I am using Bayesian probability. In my case, I have an empirical prior probability to use in calculating the posterior probability. But this isn’t the subjective way of doing it, I believe. If I didn’t have any prior empirical information, how could I estimate the prior probability?
If you have no strong prior beliefs or assumptions, you can use non-informative priors, which don't impose strong structure or constraints. Rather, they try to express ignorance about the parameters in a principled way. The Jeffreys prior and reference priors are prominent examples. Very general constraints may be imposed (for example, that particular parameters must be non-negative). Non-informative priors are useful when 'stronger' priors would unjustifiably favor some hypotheses in a way that's inconsistent with your actual (lack of) knowledge/beliefs. Along similar lines, see principles of indifference and maximum entropy. Because non-informative priors express a large degree of ignorance about the parameters, the posterior distribution will generally be influenced more strongly by the likelihood function. For more information, see:
Kass and Wasserman (1996). The selection of prior distributions by formal rules.

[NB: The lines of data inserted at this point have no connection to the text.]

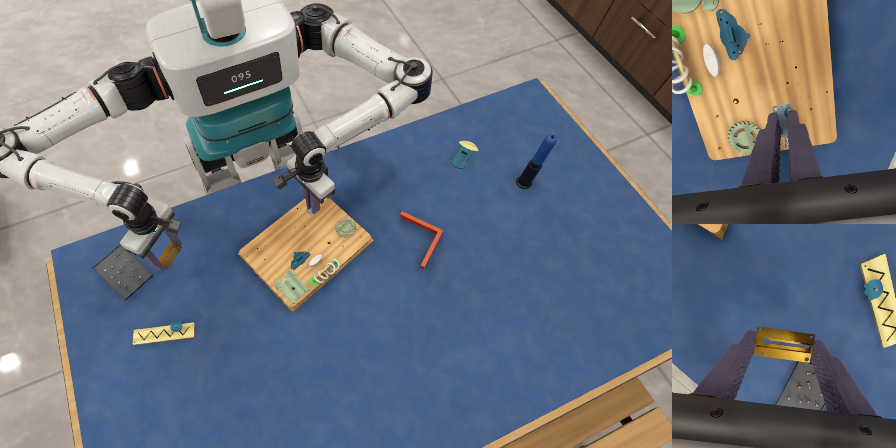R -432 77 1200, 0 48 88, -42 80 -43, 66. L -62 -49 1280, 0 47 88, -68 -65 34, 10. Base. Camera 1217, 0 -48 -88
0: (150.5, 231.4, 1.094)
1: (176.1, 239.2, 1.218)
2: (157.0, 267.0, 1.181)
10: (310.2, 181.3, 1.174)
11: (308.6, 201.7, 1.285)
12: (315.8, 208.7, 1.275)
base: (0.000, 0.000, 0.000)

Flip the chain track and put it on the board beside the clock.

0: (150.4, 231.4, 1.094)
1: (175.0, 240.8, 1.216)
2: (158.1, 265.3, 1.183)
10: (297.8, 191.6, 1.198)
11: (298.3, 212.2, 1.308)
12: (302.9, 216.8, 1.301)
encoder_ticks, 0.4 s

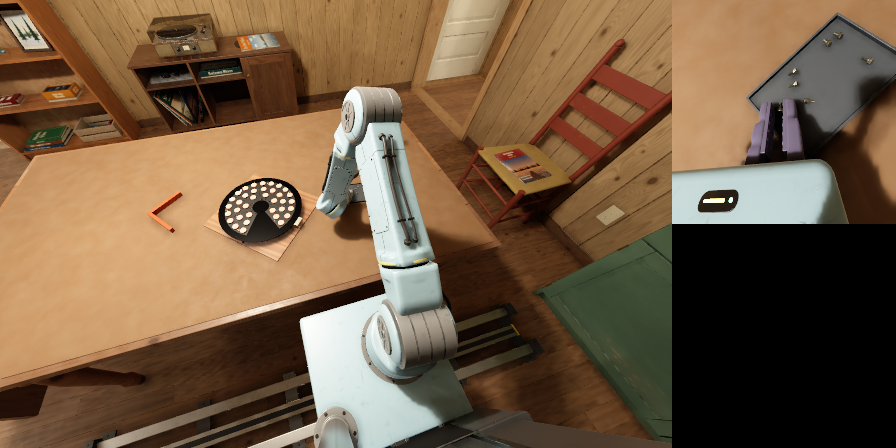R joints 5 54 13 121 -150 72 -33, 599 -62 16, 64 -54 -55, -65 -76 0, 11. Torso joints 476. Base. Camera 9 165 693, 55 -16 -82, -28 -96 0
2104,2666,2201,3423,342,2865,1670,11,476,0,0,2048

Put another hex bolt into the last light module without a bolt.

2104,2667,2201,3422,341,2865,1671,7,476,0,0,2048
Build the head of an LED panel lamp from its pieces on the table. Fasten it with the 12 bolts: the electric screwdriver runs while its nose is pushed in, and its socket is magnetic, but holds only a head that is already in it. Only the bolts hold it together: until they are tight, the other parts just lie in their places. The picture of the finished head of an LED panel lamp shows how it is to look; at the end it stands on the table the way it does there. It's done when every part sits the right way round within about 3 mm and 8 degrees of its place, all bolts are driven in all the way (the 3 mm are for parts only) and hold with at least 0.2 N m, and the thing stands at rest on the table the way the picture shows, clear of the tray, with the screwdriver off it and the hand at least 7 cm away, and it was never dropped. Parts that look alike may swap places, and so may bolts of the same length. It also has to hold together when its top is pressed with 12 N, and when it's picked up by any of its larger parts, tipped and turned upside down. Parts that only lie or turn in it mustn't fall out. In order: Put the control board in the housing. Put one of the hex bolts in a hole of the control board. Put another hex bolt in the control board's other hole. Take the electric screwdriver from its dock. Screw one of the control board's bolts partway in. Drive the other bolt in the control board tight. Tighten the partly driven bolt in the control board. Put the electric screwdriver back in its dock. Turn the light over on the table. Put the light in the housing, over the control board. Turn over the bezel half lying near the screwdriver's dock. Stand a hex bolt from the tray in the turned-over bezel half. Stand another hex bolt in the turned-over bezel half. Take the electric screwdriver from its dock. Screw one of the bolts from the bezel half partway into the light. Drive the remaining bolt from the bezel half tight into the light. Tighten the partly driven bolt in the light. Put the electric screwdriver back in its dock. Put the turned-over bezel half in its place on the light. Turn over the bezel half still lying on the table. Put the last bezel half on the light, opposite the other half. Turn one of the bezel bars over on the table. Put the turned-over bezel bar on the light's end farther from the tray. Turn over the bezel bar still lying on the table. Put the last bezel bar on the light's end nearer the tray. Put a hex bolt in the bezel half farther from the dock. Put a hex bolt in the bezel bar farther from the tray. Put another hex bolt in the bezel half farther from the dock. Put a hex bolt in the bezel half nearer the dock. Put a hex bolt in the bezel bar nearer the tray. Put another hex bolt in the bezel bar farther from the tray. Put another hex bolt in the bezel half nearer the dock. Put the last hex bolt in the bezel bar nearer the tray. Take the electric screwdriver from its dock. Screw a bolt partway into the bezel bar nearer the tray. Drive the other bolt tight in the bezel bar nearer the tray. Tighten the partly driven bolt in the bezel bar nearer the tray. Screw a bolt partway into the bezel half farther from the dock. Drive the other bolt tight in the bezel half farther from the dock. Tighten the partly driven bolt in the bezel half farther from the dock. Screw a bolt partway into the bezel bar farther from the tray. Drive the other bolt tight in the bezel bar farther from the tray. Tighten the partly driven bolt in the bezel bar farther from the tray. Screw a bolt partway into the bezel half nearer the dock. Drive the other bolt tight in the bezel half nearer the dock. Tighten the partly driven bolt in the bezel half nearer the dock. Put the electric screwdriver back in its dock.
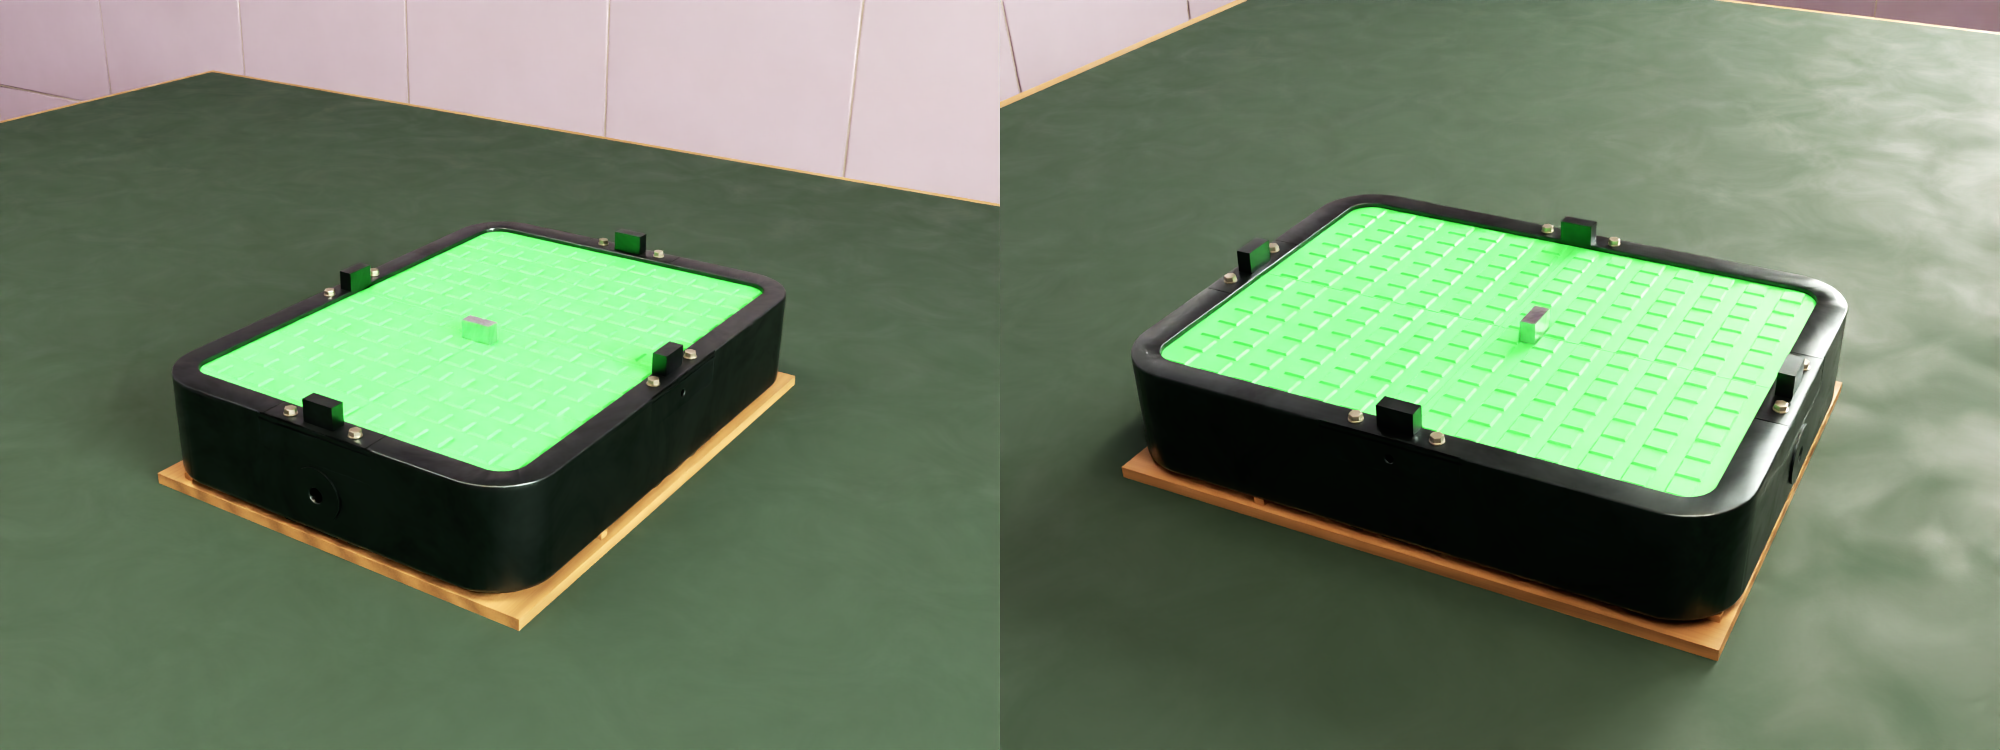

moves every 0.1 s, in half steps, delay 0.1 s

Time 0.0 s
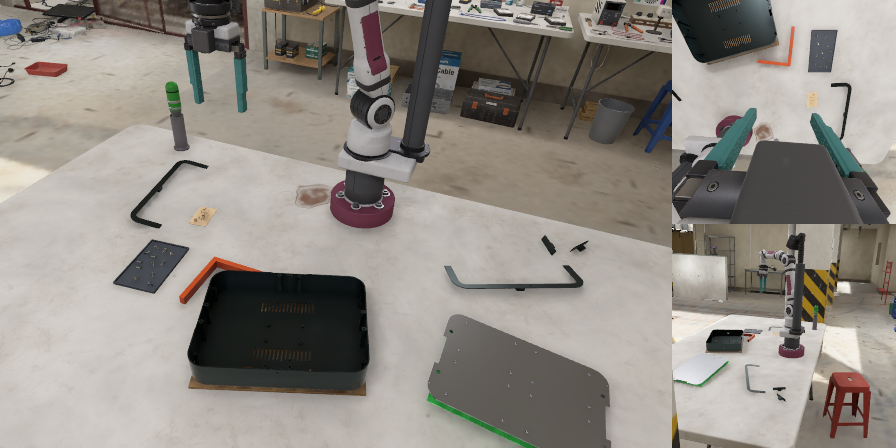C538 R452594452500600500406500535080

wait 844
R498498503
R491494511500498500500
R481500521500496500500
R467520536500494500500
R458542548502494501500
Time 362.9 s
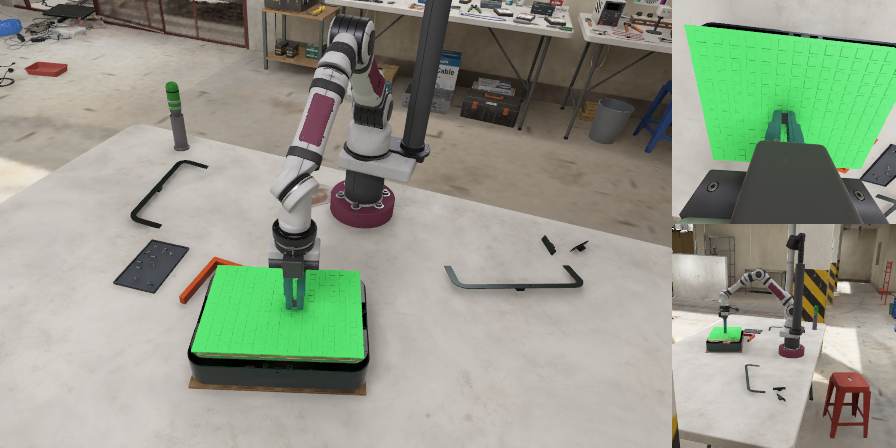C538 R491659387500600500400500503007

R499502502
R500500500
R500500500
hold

If you have stronger prior knowledge/beliefs about the system you're modeling (e.g. domain knowledge, previous findings), you can use an informative prior. Your beliefs may not completely specify a full distribution. For example, you might have a notion that certain parameter ranges are more probable, but do your beliefs correspond precisely to some particular parametric form (e.g. a normal distribution, gamma distribution, etc.)? In practice, the choice of prior will reflect some combination of satisfying your (perhaps incomplete) beliefs, convention, and computational convenience.
You can distill knowledge from domain experts into a prior distribution. This is called 'prior elicitation' (e.g. see discusssion here). The general approach is to ask a series of questions to extract the experts' knowledge/beliefs, then use the answers to construct a prior distribution.

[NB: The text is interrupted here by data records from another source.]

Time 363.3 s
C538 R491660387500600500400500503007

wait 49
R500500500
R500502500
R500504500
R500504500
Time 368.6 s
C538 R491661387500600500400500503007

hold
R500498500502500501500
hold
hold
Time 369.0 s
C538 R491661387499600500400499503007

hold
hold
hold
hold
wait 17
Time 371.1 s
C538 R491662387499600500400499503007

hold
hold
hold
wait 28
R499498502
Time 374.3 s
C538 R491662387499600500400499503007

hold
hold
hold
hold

In my case, I have an empirical prior probability to use in calculating the posterior probability. But this isn’t the subjective way of doing it, I believe.

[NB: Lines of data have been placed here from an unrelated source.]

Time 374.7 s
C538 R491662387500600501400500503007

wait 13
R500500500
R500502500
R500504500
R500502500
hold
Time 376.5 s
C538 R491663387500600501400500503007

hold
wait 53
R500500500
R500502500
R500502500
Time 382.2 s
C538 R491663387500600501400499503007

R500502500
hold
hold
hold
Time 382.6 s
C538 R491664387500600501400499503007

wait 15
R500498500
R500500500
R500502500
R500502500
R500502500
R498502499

On the contrary. The 'subjective way of doing it' is to ask what information you want to assume and then construct a prior accordingly. If you're happy to make exchangeability judgements about cases, then that implies some distributional constraints on the prior (see multi-level models). If you have a known constraint e.g. you think some quantity should have a finite variance, without knowing what that variance is, (or even that some quantities should add up to 7), then that implies other distributional constraints (see maximum entropy). If you have historical data, better yet; this may help to pin down some of the parameters for the distributions implied by the previous information.
None of this is required, not least because the subject presupposed by a subjective prior need not be you. However, in ordinary situations you would not want to build a prior around the beliefs of the sort of subject that would, for example, ignore historical evidence. So you'd usually take the historical information into account. What makes the constructed prior 'subjective' is that it could be informed by more than that historical data.
If I didn’t have any prior empirical information, how could I estimate the prior probability?
Neither you, nor anyone else, are ever in this situation, so it doesn't matter.